Aggregations / Curl / # of events by device in the past hour

All, looking for a simple curl command that can run every hour in crontab. it's purpose is to look at the total number of events generated for the past hour and sort by: source device generating event, total number of events generated by that device.

we use ELK for network syslog monitoring. we have a few hundred devices pointed to a syslog-ng process and what I'm hoping to do is simply check every hour how many events each device generated. some will generate 0 events. some (firewalls) will generate a hundred or so... I just need to know how to curl that data out.

from there I'll have my script check the values to a known set of "acceptable ranges" and if they are out of that range it will send an e-mail alert. this piece I can figure out... it's the curl in elasticsearch that I could use some assistance on. any help / guidance is greatly appreciated.

thanks,

Lee

You'll want to do a terms aggregation. Simple example:

curl -XPOST hostname:9200/_search\?pretty -d '
{
  "size": 0,
  "aggs": {
    "any-name-for-this-agg": {
      "terms": {
        "field": "name-of-field-to-aggregate"
      }
    }
  }
}'

If you only want to check that last hour you'll need to add a restriction on the @timestamp field.

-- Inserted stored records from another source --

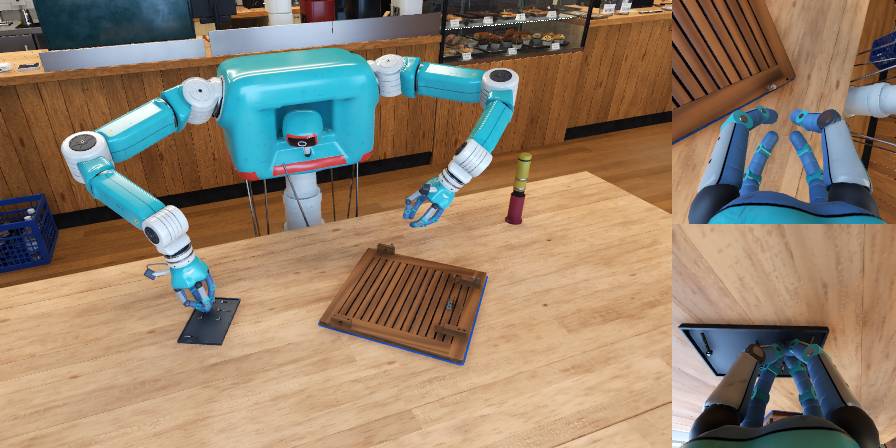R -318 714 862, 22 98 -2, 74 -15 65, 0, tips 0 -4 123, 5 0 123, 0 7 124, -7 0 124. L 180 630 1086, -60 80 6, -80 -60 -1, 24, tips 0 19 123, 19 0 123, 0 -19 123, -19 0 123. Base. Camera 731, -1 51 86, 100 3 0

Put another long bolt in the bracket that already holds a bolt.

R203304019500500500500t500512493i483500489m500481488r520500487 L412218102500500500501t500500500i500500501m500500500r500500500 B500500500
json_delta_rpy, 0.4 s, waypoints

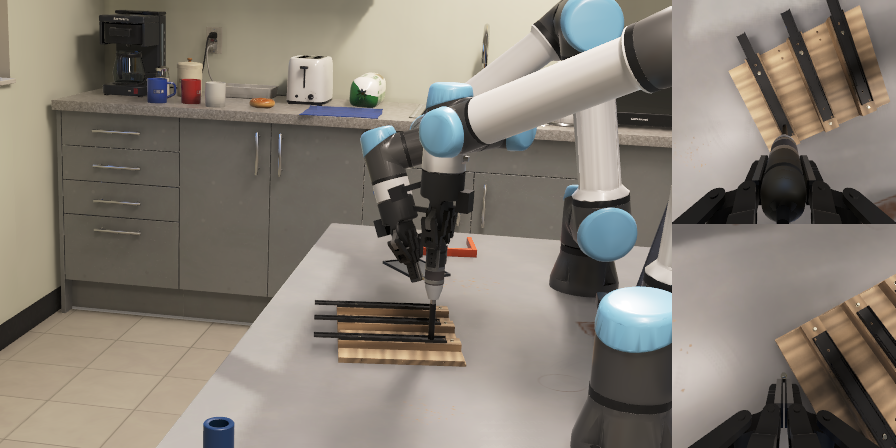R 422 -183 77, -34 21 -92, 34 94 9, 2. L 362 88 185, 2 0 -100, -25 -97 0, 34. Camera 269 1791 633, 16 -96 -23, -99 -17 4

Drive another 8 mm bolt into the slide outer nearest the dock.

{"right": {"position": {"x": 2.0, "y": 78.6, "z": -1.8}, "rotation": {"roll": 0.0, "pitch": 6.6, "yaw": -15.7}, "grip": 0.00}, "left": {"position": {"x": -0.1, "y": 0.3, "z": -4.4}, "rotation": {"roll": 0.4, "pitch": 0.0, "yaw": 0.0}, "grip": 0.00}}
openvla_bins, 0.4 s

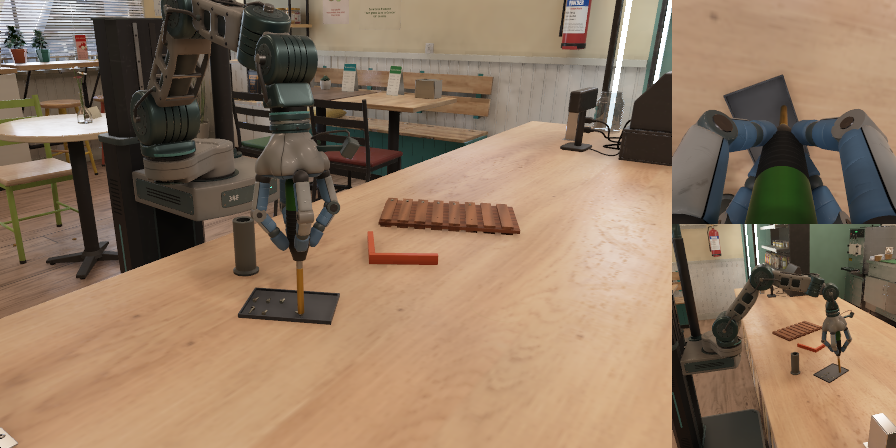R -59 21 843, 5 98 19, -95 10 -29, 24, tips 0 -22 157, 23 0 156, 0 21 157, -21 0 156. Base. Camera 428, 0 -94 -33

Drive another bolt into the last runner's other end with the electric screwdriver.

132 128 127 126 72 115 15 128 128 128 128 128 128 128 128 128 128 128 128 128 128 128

thanks so much. I've been working with your framework and so far this works great:

curl -XPOST localhost:9200/_search\?pretty -d '
{
  "query": { "term" : { "devtype.raw" : "ASA Firewall" } },
    "aggs" : {
        "date_interval" : {
            "date_histogram" : {
                "field" : "syslog_server_time",
                "interval" : "month"
            }, "aggs": {
                   "any-name-for-this-agg": {
                       "terms": { "field": "hostname.raw" }
                   }
                }
            }
        }
    }
}'

but I think with the "two level's of agg"... what I'm getting is all events per month for every month... would like to get just the last month result... not every month prior... any thoughts/suggestions?

thanks,

Lee

A date histogram is not what you're looking for. Add the date restriction to the query so that not all events are subject to the aggregation in the first place.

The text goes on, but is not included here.